PROBLEM LINKS:
DIFFICULTY:
Medium
PREREQUISITES:
- Binary search
- Range queries without any updates (Segment tree/Sparse table/Fenwick Tree/etc.)
PROBLEM:
Given an array A of n integers & m queries.In every query an integer x is given.Let S be the set of all the subarrays S_{i} of array A such that the bitwise and of all elements in S_{i} results to x.Let |Si| represent number of elements in subarray S_{i}.
Your task is to find (\displaystyle\sum_{S_i \in S} \mid S_i \mid) for every query.
EXPECTED COMPLEXITY :
O(n.logn) / O(n.(logn)^{2})
DISCUSSED COMPLEXITY :
O(n.(logn)^{2})
CORE IDEA BEHIND THE PROBLEM :
Bitwise & of a number x is a non-increasing function & it can change only logx times at most.
EXPLANATION :
Let us solve simpler problem first.What if we only had to deal with prefix subarrays instead of all subarrays?
Let us take a random array a of integers.
a_{1} | a_{2} | a_{3} | a_{4} | ... | an |
x_{1}=a_{1} | x_{2}=x_{1}&a_{2} | x_{3}=x_{2}&a_{3} | x_{4}=x_{3}&a_{4} | ... | x_{n}=x_{n-1}&a_{n} |
Now,let us take an array x where x_{i} = bitwise & of all elements between index 1 & i. . It is obvious that x_{i+1}<=x_{i}.But the important thing to notice is that if x_{i+1} < x_{i}_{ },then the decrement(x_{i}-x_{i+1}) must be sum of powers of 2(some bits of x_{i }which were set(1),now they would be unset(0) in x_{i+1}).
Now,how many distinct x_{i} can we possibly have?
For maximum distinct x_{i} , we can suppose anytime x decreases,it decreases by a single power of 2 (only a single set bit of x_{i} becomes unset in x_{i+1}) & finally x_{n} becomes 0 (zero).So,maximum times value of x can decrease is equal to count of set bits in x_{1}.Hence,we can conclude that value of x can change at most log x_{1}(or say log a_{1})times.
Let us define a function f(i) which gives bitwise & of all elements between index 1 & i in O(1).
We can observe that f(i) is a non-increasing function i.e.it will either remain same or decrease with increasing i.So,binary search can be used to find i corresponding to some y=f(i). Binary search on a function (geeksforgeeks)

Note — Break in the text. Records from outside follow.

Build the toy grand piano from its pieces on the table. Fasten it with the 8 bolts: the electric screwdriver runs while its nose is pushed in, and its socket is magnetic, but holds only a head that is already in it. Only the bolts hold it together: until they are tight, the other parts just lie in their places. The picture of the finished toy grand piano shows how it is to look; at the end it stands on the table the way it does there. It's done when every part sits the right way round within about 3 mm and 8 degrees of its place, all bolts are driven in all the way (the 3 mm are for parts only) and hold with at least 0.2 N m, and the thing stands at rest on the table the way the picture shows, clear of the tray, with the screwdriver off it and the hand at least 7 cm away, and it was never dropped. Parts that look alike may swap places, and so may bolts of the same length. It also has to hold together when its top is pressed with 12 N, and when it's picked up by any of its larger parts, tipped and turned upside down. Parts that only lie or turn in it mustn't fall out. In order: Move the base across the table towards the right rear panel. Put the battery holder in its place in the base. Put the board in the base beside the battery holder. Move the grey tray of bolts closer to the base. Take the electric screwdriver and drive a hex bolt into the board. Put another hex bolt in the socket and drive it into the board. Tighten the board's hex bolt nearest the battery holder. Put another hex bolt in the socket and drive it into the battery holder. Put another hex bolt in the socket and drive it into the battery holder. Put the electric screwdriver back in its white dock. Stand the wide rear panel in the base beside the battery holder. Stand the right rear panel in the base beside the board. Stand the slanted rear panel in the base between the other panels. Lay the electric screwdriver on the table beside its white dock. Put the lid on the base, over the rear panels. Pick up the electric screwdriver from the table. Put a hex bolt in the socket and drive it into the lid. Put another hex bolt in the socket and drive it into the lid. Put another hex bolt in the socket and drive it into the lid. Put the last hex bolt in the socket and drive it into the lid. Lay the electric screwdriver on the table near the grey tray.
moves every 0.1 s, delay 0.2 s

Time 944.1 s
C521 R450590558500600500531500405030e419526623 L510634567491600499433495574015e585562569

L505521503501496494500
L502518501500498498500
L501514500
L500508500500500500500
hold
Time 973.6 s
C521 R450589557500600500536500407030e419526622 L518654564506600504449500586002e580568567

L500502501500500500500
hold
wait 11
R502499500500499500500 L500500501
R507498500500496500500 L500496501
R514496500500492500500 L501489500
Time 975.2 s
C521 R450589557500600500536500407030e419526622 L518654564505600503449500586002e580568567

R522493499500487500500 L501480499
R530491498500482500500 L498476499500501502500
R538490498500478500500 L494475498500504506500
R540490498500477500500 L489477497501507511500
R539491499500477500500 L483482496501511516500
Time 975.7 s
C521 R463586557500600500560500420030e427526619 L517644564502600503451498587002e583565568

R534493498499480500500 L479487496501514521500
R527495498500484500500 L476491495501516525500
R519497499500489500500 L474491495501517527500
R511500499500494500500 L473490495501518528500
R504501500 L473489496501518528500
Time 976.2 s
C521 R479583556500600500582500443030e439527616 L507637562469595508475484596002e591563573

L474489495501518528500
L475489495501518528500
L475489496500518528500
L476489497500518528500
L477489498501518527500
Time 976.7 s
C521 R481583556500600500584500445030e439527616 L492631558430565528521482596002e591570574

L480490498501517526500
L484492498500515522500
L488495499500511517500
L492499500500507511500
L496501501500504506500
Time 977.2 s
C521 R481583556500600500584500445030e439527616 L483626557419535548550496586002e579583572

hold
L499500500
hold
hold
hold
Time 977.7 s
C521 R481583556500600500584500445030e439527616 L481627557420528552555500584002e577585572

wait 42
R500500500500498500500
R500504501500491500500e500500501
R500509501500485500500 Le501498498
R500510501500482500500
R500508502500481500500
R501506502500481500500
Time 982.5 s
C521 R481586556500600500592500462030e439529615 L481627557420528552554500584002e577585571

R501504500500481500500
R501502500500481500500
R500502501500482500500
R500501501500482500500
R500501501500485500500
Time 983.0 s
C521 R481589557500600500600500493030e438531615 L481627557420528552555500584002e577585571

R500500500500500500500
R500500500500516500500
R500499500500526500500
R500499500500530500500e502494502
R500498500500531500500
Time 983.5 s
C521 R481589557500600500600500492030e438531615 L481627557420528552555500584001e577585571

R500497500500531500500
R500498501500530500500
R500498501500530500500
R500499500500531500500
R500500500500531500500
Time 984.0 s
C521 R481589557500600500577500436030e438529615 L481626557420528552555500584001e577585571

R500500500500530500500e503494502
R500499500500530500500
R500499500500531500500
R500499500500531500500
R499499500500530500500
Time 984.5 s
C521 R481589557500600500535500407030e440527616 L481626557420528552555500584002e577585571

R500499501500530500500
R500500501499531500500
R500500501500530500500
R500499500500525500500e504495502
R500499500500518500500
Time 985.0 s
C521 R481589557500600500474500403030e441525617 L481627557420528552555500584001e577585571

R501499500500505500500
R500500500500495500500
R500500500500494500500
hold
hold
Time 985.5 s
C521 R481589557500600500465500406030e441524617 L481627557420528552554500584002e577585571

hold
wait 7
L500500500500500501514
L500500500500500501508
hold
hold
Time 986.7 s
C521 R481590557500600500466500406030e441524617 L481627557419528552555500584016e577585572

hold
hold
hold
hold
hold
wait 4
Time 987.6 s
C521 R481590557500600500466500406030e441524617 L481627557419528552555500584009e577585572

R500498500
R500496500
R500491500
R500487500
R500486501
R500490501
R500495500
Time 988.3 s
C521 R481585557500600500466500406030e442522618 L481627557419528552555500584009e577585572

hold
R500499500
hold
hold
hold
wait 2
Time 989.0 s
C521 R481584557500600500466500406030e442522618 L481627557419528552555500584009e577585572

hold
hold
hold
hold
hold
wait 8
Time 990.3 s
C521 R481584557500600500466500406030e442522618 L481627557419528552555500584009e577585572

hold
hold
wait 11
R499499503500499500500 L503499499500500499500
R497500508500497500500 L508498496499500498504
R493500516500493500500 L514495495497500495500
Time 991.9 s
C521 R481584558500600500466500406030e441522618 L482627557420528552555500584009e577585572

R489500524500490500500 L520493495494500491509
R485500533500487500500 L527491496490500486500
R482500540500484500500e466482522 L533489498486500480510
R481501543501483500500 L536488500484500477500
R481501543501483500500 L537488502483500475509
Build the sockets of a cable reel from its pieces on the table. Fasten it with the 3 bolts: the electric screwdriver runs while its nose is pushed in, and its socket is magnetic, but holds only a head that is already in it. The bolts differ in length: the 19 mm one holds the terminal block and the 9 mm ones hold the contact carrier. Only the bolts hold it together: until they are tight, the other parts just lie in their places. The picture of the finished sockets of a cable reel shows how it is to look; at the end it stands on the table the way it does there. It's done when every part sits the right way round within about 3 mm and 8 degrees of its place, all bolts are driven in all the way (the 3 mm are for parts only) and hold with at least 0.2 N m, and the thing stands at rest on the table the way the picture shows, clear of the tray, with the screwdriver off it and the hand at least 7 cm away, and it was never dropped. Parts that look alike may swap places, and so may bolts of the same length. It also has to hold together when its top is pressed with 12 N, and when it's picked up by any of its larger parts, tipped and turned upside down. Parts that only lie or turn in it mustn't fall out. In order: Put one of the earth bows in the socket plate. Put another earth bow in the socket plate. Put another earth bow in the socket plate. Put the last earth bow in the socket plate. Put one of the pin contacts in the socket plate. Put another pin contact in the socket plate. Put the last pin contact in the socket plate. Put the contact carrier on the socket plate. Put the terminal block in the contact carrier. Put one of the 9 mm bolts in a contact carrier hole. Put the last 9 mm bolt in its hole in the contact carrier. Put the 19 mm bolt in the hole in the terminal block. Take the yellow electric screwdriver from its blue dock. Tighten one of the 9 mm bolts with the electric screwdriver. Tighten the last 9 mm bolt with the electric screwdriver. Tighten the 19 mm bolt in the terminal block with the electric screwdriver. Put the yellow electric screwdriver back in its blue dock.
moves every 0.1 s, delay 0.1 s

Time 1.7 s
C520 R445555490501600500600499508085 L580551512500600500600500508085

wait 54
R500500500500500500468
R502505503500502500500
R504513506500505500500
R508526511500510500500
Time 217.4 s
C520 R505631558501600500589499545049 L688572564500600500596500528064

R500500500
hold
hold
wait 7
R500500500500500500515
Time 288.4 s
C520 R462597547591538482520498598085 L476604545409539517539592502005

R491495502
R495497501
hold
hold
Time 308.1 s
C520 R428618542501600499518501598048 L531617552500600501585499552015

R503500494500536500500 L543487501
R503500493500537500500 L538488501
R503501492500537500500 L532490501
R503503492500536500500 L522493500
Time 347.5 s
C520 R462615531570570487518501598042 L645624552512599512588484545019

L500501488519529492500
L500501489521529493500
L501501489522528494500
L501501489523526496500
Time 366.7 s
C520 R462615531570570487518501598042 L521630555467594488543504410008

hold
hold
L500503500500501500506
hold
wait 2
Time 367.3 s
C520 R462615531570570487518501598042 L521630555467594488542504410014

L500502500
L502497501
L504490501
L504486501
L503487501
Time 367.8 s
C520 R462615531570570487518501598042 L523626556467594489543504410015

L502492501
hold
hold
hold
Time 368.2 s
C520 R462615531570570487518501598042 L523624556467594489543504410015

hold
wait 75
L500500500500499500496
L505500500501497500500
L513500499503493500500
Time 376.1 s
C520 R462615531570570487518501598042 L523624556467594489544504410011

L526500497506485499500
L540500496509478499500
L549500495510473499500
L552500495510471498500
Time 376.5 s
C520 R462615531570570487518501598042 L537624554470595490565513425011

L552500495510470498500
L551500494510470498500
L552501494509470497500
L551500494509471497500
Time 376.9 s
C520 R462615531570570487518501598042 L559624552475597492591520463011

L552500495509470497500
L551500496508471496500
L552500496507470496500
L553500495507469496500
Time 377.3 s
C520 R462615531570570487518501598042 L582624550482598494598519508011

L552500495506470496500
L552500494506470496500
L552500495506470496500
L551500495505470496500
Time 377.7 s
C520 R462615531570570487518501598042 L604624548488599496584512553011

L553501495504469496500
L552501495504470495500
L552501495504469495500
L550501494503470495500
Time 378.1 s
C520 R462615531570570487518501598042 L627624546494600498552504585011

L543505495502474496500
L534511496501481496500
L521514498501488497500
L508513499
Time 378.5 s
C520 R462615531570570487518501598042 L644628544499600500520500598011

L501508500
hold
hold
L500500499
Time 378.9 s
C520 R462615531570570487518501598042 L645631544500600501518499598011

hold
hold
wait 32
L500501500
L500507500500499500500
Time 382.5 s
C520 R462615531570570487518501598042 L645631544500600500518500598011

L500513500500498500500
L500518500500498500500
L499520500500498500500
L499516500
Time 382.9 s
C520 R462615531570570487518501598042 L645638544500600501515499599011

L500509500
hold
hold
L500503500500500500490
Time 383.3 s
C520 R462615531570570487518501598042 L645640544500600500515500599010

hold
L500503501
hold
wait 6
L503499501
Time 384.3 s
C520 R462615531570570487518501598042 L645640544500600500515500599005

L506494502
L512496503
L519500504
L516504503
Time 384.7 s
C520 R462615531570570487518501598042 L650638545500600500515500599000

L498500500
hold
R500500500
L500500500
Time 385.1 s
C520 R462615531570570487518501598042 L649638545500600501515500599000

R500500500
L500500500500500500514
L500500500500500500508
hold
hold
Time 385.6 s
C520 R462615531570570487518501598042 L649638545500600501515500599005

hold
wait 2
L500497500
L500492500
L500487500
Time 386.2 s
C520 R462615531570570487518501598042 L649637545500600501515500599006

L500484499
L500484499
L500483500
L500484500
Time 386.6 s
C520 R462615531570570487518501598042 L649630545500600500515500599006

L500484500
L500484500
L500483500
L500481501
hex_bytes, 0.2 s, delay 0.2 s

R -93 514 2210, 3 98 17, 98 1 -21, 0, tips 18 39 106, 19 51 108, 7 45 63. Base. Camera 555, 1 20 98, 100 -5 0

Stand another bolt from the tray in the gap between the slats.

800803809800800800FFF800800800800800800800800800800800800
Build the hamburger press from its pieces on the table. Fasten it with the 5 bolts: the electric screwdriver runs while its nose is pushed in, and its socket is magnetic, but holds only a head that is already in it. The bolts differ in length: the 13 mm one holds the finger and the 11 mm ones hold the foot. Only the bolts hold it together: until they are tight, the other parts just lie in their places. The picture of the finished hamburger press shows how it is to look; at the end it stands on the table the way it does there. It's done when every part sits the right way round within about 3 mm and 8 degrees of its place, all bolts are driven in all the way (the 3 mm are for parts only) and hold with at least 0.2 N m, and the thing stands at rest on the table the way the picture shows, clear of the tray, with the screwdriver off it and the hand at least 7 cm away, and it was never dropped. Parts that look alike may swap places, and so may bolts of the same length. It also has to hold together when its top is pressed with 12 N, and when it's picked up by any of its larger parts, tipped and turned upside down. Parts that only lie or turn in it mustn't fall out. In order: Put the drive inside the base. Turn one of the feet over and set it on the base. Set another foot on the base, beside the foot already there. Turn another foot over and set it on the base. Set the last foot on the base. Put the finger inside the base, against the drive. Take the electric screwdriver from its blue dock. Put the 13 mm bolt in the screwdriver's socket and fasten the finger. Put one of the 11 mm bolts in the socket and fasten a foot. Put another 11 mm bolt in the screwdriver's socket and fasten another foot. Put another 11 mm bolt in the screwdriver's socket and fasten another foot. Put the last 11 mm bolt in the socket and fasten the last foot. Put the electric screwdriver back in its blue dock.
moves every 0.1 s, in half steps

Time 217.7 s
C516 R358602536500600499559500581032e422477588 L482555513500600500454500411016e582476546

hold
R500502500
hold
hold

There will be many indice range for which x_{i} will remain same.So,we know x_{i} & we just have to find corresponding i.Suppose we are at index l & value of x is x_{l}. then we could binary search for last index r such that x_{l}=x_{l+1}=…=x_{r} in O(log(n-l+1)).Let us see how.
Let us define some things for ease of understanding:
f(i) : BItwise & of all elements between index 1 & i.
map<int,int> cnt
cnt[i] : how many subarrays have bitwise & value i.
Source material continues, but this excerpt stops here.